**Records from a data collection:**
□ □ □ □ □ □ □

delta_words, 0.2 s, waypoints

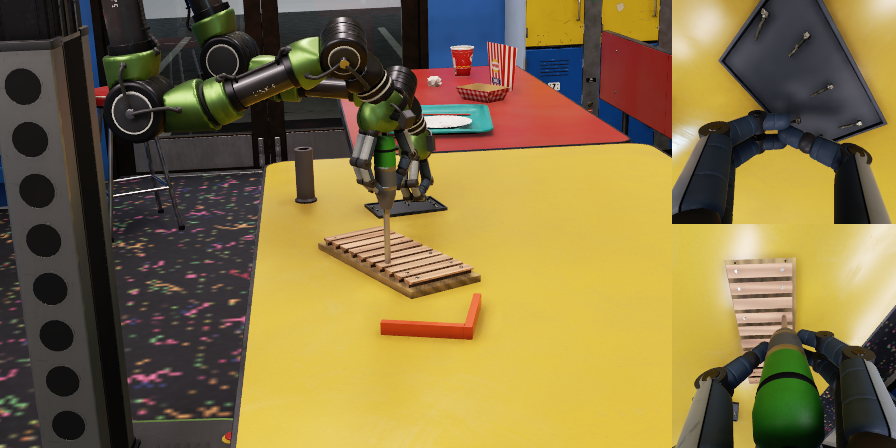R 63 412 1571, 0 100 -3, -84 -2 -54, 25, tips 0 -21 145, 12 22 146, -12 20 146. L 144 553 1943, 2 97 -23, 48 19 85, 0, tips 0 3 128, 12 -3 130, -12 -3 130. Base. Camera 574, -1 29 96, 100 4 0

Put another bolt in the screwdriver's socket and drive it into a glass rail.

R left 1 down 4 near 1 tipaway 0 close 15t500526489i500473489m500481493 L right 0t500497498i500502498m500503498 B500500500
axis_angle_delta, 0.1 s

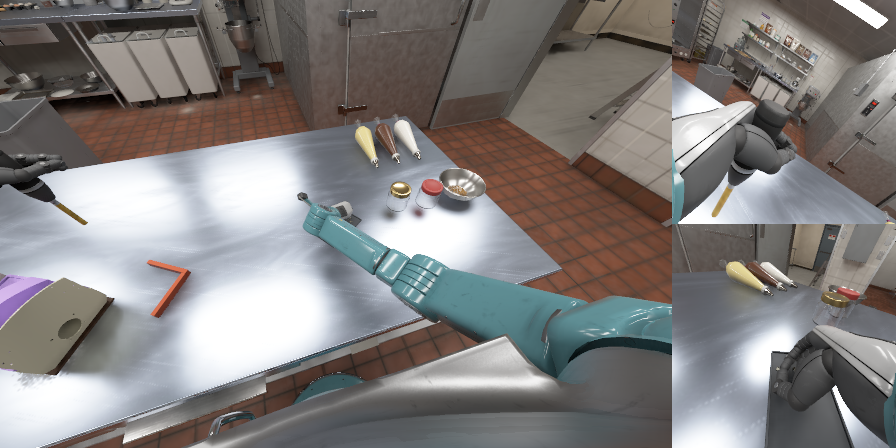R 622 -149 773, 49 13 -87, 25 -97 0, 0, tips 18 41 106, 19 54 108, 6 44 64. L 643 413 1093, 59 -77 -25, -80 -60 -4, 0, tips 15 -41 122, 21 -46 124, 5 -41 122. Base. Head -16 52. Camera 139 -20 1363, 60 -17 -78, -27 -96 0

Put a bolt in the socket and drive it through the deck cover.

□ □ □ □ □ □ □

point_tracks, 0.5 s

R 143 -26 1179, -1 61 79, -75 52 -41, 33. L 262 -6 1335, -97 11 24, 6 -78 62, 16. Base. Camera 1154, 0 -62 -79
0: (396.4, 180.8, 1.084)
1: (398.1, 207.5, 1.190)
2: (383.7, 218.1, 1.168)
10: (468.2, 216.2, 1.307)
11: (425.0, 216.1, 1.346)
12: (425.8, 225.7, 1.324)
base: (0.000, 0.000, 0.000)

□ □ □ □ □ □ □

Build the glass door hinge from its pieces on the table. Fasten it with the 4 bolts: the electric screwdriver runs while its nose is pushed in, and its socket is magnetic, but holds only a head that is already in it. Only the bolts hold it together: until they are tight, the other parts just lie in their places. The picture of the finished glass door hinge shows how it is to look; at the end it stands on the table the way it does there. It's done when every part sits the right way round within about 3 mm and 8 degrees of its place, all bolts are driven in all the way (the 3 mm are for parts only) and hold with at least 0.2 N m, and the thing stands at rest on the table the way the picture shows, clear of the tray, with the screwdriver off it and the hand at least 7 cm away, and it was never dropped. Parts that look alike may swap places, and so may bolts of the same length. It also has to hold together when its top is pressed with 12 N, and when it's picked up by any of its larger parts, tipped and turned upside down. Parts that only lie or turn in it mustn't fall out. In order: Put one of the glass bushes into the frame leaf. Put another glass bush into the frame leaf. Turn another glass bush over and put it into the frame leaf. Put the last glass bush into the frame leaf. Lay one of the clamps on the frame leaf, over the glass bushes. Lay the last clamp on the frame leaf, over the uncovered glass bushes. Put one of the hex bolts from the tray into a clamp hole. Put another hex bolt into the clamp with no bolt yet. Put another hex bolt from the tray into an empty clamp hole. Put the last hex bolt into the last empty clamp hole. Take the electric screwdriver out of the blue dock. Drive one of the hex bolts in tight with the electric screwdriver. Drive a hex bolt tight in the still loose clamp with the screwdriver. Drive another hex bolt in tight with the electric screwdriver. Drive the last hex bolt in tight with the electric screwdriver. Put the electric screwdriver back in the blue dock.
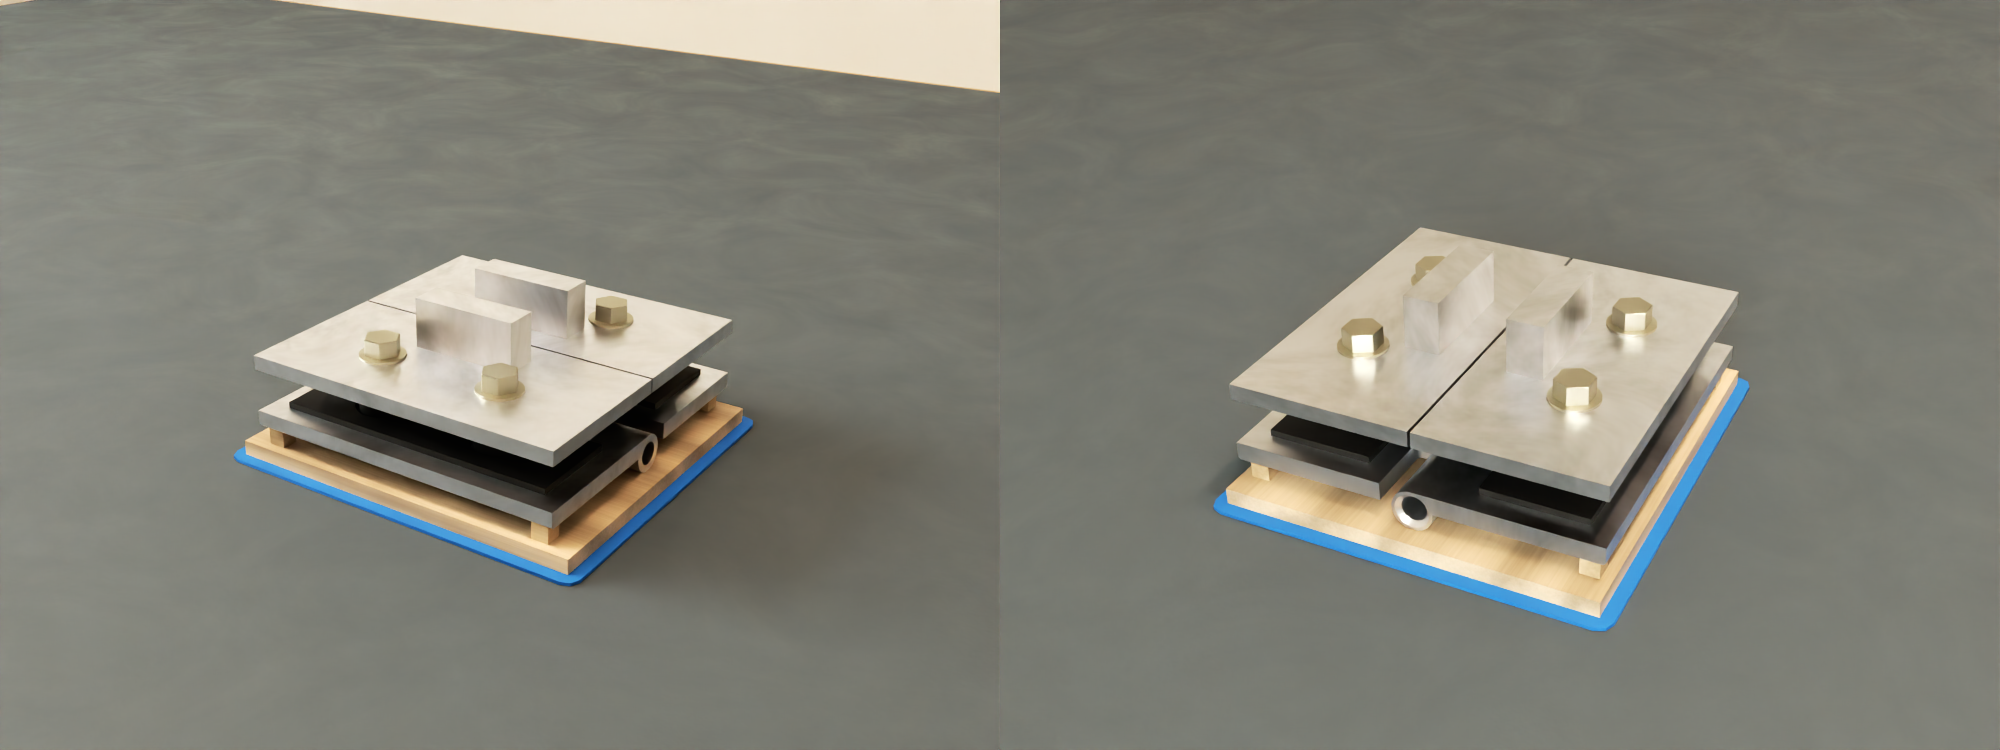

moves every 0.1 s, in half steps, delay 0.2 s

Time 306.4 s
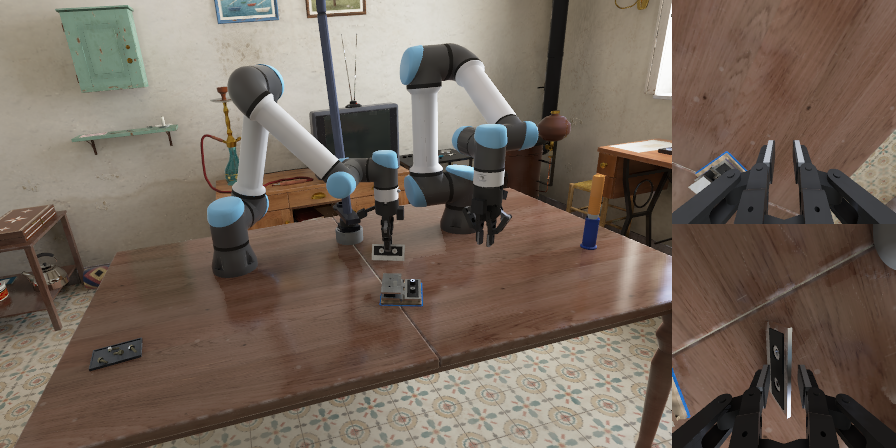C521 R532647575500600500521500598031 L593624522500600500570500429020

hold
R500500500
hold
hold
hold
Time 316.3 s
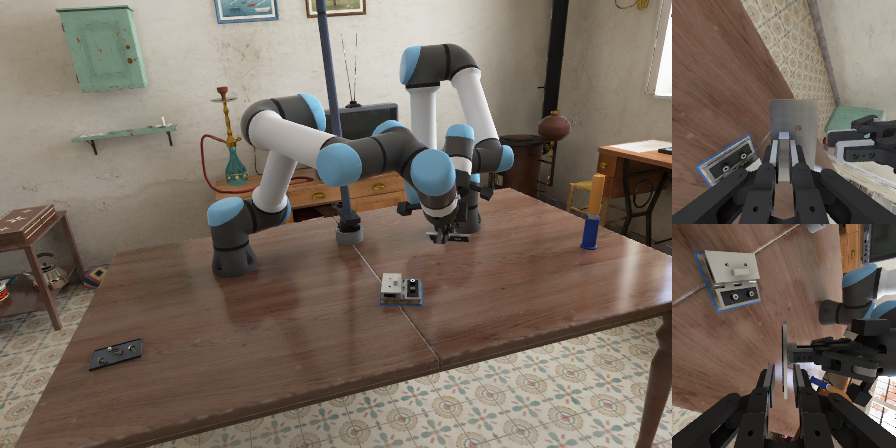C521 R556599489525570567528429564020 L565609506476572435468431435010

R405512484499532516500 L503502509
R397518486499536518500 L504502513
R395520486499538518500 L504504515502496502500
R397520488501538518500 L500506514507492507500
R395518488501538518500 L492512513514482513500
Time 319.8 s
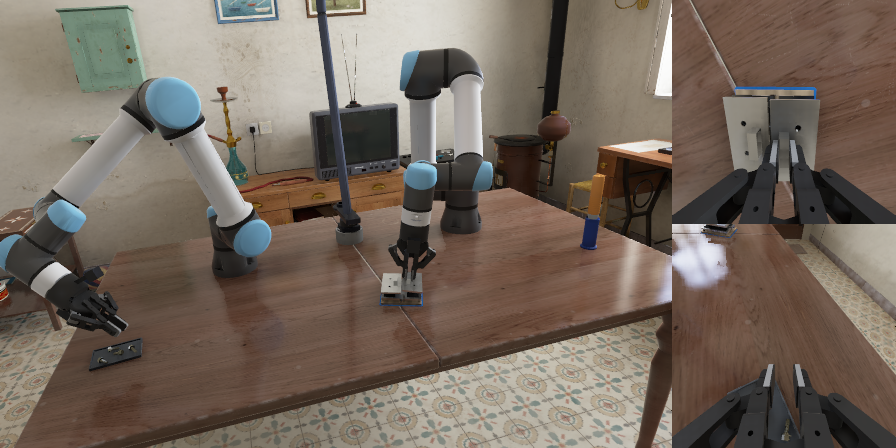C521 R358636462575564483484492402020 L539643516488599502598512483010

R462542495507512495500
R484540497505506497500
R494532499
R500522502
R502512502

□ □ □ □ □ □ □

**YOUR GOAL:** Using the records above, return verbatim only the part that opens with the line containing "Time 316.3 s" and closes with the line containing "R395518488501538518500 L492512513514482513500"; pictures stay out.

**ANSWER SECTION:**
Time 316.3 s
C521 R556599489525570567528429564020 L565609506476572435468431435010

R405512484499532516500 L503502509
R397518486499536518500 L504502513
R395520486499538518500 L504504515502496502500
R397520488501538518500 L500506514507492507500
R395518488501538518500 L492512513514482513500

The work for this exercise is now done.